Central Peripheries: Nationhood in Central Asia (Open Access)
Central Peripheries Nationhood in Central Asia explores post-Soviet Central Asia through the prism of nation-building.
Although relative latecomers on the international scene, the Central Asian states see themselves as globalized, and yet in spite of – or perhaps precisely because of – this, they hold a very classical vision of the nation-state, rejecting the abolition of boundaries and the theory of the ‘death of the nation’. Their unabashed celebration of very classical nationhoods built on post-modern premises challenges the Western view of nationalism as a dying ideology that ought to have been transcended by post-national cosmopolitanism.

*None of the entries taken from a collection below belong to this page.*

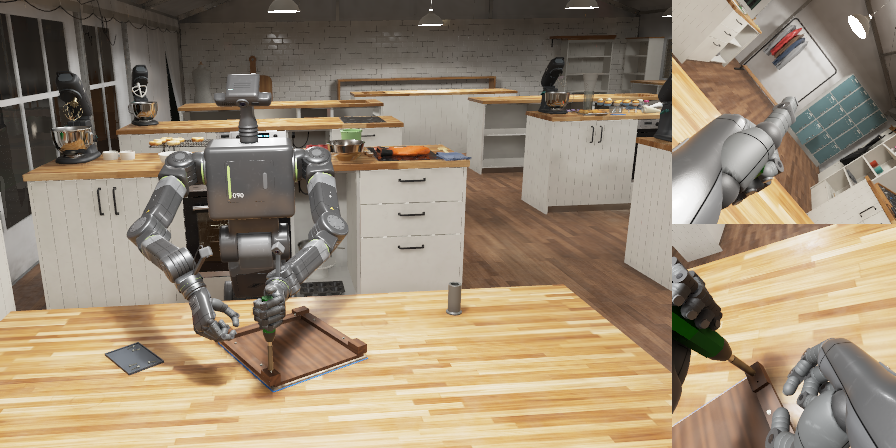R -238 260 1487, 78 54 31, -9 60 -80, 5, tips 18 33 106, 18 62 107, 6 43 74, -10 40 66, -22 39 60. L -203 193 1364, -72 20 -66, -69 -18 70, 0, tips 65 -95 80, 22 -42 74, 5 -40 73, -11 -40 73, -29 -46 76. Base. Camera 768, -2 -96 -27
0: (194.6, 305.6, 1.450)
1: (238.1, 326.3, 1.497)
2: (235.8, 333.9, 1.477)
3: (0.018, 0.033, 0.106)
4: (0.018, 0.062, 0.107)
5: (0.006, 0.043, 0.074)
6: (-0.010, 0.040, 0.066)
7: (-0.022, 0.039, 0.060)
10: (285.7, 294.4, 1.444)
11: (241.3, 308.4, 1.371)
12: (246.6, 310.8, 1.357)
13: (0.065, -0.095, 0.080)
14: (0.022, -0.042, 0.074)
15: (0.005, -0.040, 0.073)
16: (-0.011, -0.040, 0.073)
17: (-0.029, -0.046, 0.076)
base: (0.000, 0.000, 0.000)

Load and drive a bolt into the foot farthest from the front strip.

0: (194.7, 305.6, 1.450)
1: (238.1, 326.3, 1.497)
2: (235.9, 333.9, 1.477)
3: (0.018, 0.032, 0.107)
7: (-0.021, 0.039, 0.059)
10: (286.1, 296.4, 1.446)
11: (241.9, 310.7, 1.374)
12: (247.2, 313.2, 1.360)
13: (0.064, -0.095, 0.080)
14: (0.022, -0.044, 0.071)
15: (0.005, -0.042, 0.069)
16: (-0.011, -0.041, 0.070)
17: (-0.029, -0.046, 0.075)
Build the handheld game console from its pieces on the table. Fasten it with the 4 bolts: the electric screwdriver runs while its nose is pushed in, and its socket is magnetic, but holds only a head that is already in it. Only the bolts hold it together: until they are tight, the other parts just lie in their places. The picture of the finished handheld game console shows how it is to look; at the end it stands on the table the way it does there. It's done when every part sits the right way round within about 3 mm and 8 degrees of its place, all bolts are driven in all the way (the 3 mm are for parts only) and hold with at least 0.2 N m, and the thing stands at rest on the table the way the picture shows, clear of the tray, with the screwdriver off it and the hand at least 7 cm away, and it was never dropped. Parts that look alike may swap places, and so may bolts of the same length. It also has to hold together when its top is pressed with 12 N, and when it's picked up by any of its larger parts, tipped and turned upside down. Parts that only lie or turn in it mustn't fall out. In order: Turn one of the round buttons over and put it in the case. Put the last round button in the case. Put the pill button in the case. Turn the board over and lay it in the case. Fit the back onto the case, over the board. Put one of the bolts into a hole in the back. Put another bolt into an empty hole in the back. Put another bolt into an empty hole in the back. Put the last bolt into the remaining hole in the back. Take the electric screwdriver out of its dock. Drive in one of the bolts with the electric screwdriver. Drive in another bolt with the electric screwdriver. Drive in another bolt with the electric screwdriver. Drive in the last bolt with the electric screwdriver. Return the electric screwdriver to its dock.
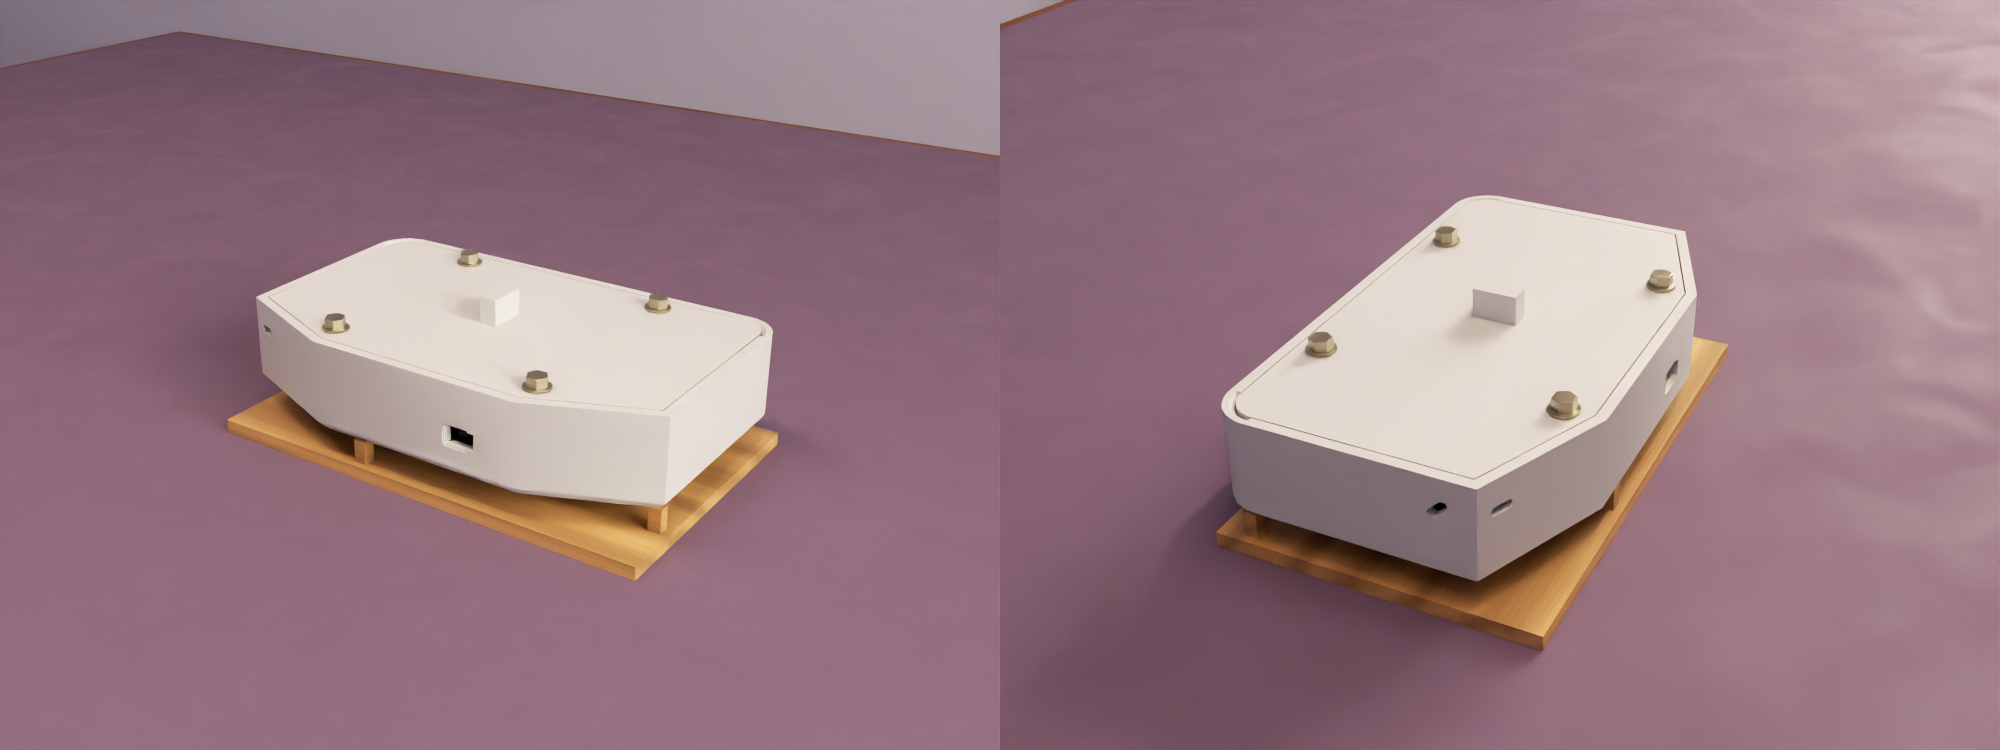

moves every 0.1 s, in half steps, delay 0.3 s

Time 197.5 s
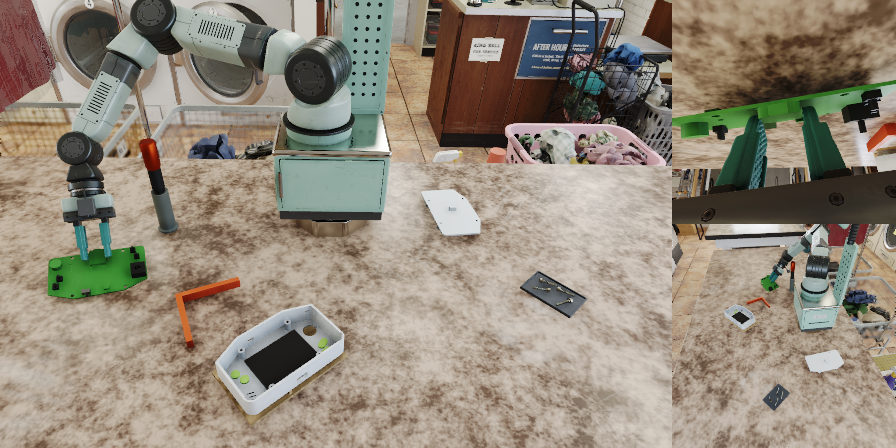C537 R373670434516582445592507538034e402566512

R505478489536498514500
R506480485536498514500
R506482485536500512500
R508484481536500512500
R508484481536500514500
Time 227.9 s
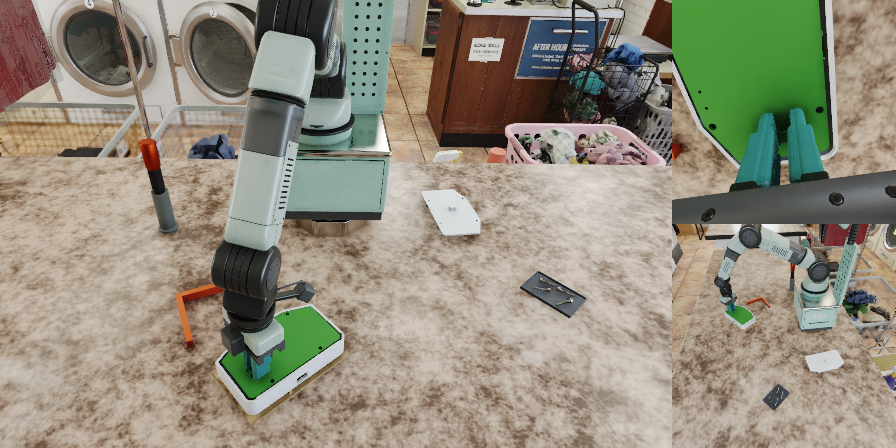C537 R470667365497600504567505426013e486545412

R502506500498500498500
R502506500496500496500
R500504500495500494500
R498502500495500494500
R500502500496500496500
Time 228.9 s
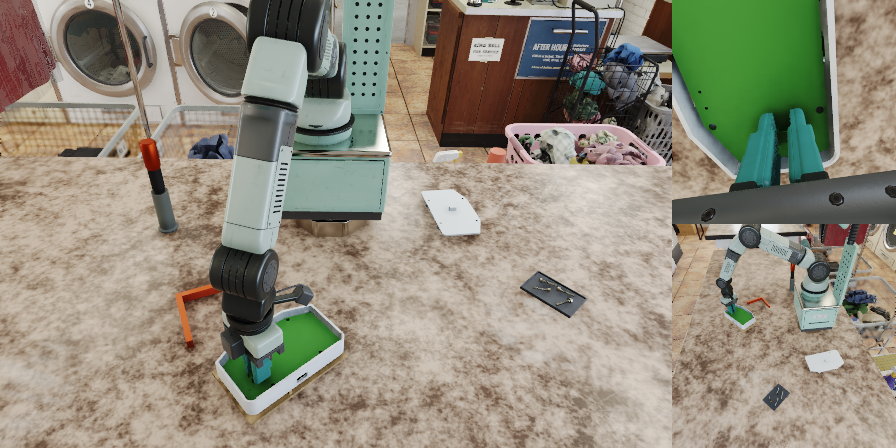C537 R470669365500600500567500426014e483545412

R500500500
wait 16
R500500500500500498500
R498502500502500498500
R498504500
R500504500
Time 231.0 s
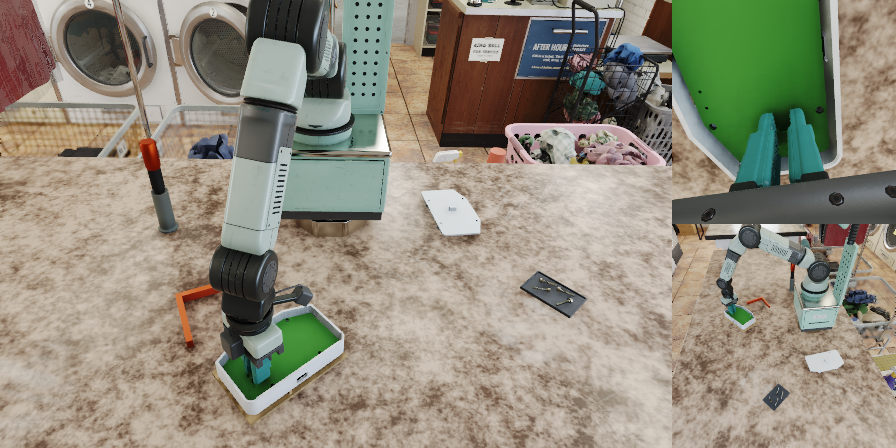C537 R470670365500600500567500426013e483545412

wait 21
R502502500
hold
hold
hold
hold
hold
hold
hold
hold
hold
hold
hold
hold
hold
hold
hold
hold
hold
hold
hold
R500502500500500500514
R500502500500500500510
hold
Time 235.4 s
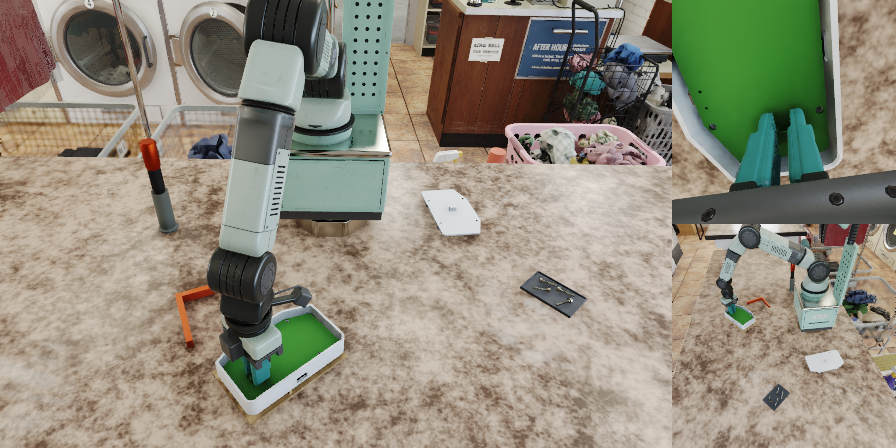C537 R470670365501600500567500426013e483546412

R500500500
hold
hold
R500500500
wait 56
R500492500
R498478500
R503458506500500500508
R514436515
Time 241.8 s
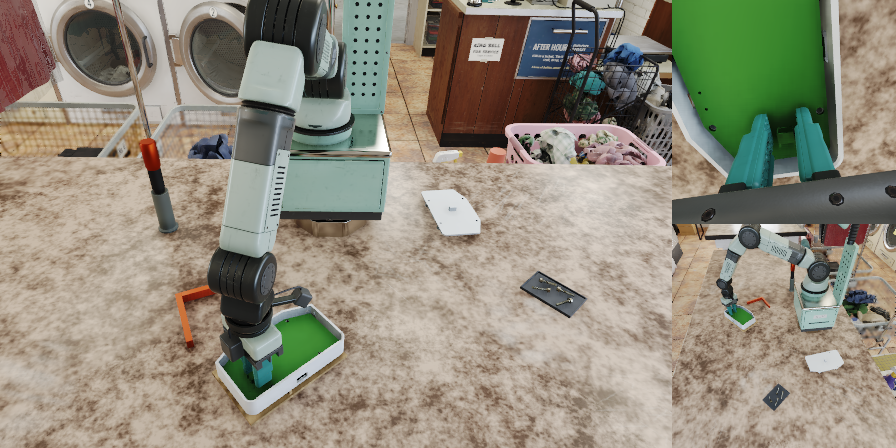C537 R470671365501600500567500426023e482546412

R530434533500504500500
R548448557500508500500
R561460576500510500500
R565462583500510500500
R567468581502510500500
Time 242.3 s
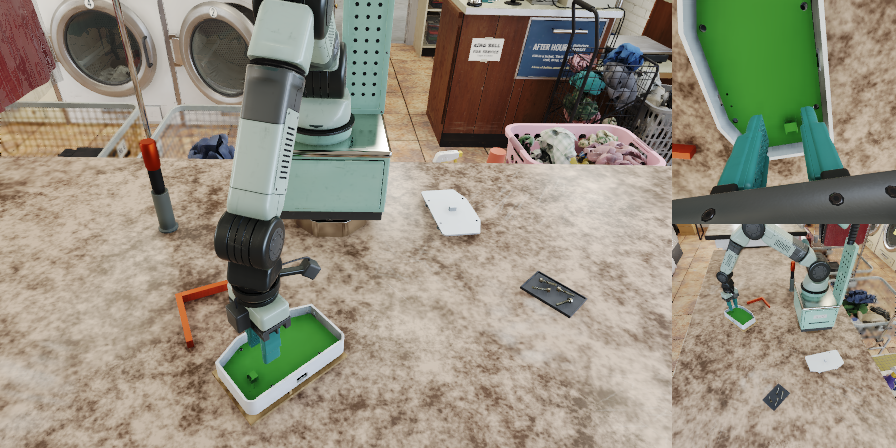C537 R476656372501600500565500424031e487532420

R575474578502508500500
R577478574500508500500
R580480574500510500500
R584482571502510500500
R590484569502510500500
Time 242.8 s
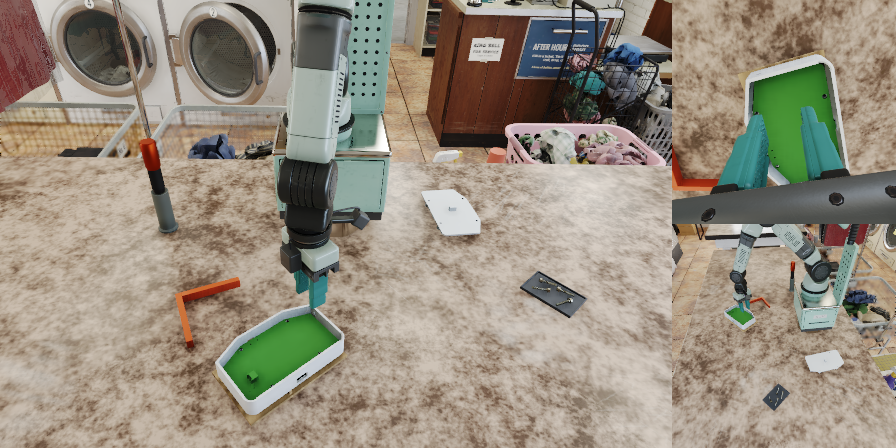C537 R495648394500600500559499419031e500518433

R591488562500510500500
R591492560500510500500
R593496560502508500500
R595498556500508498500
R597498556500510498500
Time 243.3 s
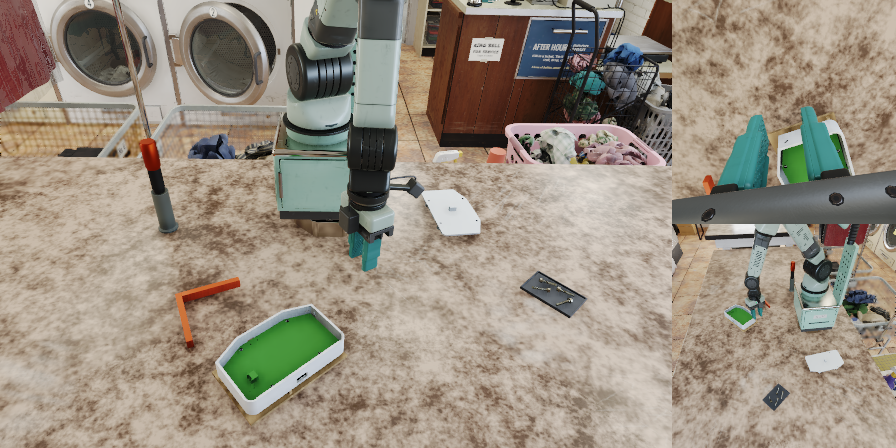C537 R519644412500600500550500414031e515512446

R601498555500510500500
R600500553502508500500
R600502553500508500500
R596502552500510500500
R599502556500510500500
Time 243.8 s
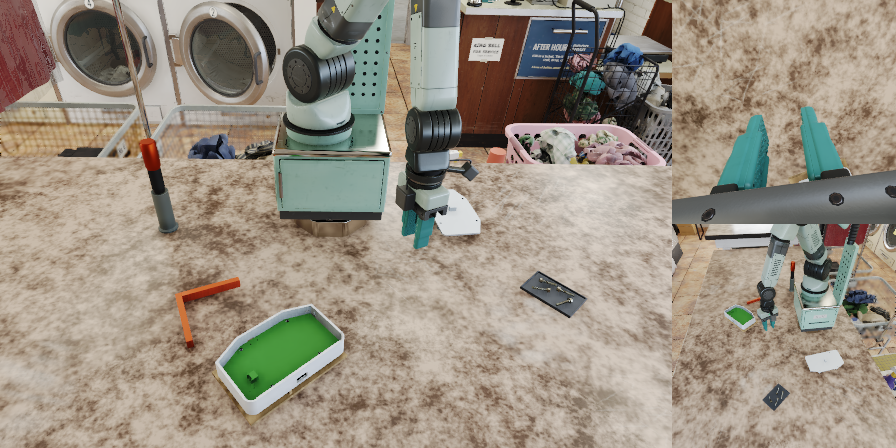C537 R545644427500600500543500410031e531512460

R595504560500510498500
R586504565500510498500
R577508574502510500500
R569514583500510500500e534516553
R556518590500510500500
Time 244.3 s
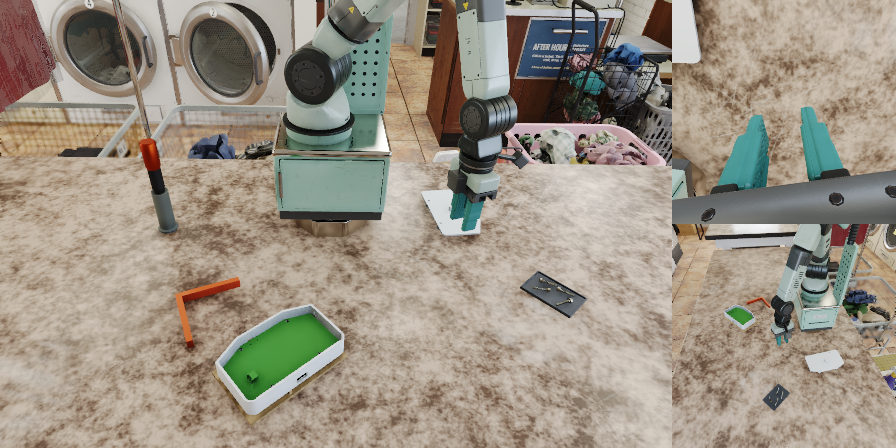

Marlene Laruelle looks at how states in the region have been navigating the construction of a nation in a post-imperial context where Russia remains the dominant power and cultural reference. She takes into consideration the ways in which the Soviet past has influenced the construction of national storylines, as well as the diversity of each state’s narratives and use of symbolic politics. Exploring state discourses, academic narratives and different forms of popular nationalist storytelling allows Laruelle to depict the complex construction of the national pantheon in the three decades since independence. The second half of the book focuses on Kazakhstan as the most hybrid national construction and a unique case study of nationhood in Eurasia. Based on the principle that only multidisciplinarity can help us to untangle the puzzle of nationhood, Central Peripheries uses mixed methods, combining political science, intellectual history, sociology and cultural anthropology. It is inspired by two decades of fieldwork in the region and a deep knowledge of the region’s academia and political environment.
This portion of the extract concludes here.